Michelle Francini Montero Venegas (born 29 August 1994) is a Costa Rican footballer who plays as a forward for A.D. Municipal Pérez Zeledón and the Costa Rica national team.

==Early life==
Montero was born in Sarapiquí in Heredia Province.

==Club career==
===UCEM Alajuela===
While still in high school, Montero signed for UCEM Alajuela. On 5 May 2013, she scored five goals in a 6–1 victory against Carrillo.

===AD Moravia===
Montero initially retired in 2017, but signed with AD Moravia in 2019 following an invitation from coach Bernal Castillo.

===C.S. Herediano===
In January 2020, Montero joined C.S. Herediano when C.S. Herediano took over running of AD Moravia's senior team.

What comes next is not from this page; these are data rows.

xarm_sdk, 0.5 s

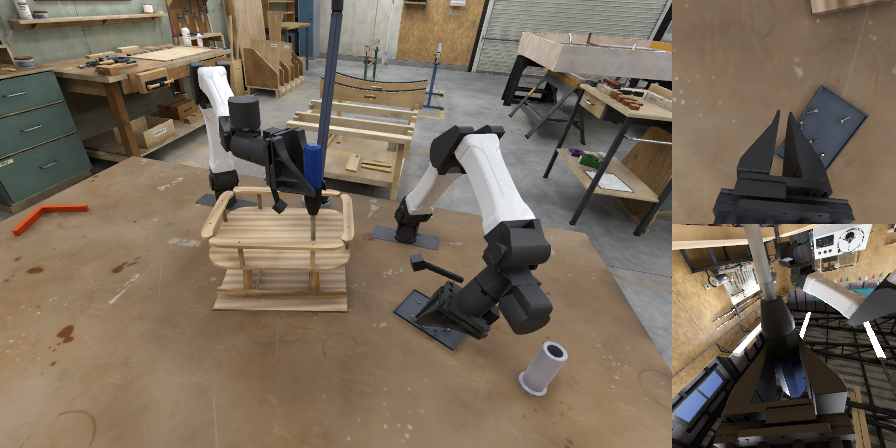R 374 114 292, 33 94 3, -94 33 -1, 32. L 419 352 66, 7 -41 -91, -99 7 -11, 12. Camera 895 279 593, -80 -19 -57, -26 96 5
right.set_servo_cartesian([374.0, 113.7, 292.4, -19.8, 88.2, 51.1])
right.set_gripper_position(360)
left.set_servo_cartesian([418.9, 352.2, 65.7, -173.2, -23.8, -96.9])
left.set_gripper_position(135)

===Liga Deportiva Juvenil de Macas===
In February 2020, Montero and her Herediano teammate María José Morales joined Superliga Femenina side Liga Deportiva Juvenil de Macas on a seven-month loan. Both loans were terminated in July.

===Hapoel Be'er Sheva F.C.===
In February 2021, Montero signed with Ligat Nashim side Hapoel Be'er Sheva. Her three-month stint coincided with the 2021 Israel–Palestine crisis, which she later said impacted her mental health.

===Cruz Azul===
In July 2021, Montero signed with Liga MX Femenil side Cruz Azul, becoming the team's first foreign player.

===A.D. Municipal Pérez Zeledón===
In May 2022, Montero signed with Costa Rican Women's Premier Division team A.D. Municipal Pérez Zeledón.

==International career==
Montero represented Costa Rica in the 2014 CONCACAF Women's U-20 Championship, scoring in the third-place playoff against Trinidad and Tobago. She was later included in Costa Rica's squad for the 2014 FIFA U-20 Women's World Cup, scoring in a 5–1 loss to France.

Montero made her senior debut for Costa Rica on 30 November 2021, scoring in a 5–2 friendly win against Nicaragua.